Shorthand.
Scientific Excellence

Chemistry Department Adds Shorthand Requirement to Make Time for Even Longer Pre-labs

On Wednesday, the University’s Chemistry Department announced a new major requirement for its students: shorthand. While this note-taking technique admittedly disappeared forty years ago, the department is excited about the prospects this change brings.

Currently, a typical pre-lab consists of an experiment and its materials, followed by several hundred pages of vaguely related material and intense theory too in-depth for a graduate program. Thanks to the long-standing relationship between the chemistry department and the Anti-Tree Society of America, students copy the entire lab manual, including charcoal sketches and works of speculative fiction, instead of just bringing the manual to lab.

Long dissatisfied with the breadth of information covered, the department turned to shorthand, a note-taking method invented to let secretaries quickly record their bosses’ long-winded rants.
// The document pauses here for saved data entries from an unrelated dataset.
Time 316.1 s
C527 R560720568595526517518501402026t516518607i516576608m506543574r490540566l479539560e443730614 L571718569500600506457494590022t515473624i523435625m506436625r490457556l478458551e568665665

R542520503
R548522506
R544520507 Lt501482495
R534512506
Now, the noble art of shorthand will be used by chemistry students to cram as much tangentially related information as possible into one notebook.

“We can finally assign pre-labs that capture every single concept and process the students are not actually doing,” said lab director Valerie Keller, adding that the new manuals will go into “excruciating detail” on subjects like “string theory, the French Wars of Religion, and the entire rulebook for D&D,” all of which students will copy by hand. The department gave no comment when asked whether they would be adding a physical therapy course requirement so students could learn to regain use of their hand.

In a focus group last month, students testing the new manuals entered a fugue state wherein they failed to notice the full copy of War and Peace pasted into the middle of a discussion on Babylonian education. To prevent wasting paper, the University has sent the copies to print as the “Extra Depressing” edition of the Tolstoy classic.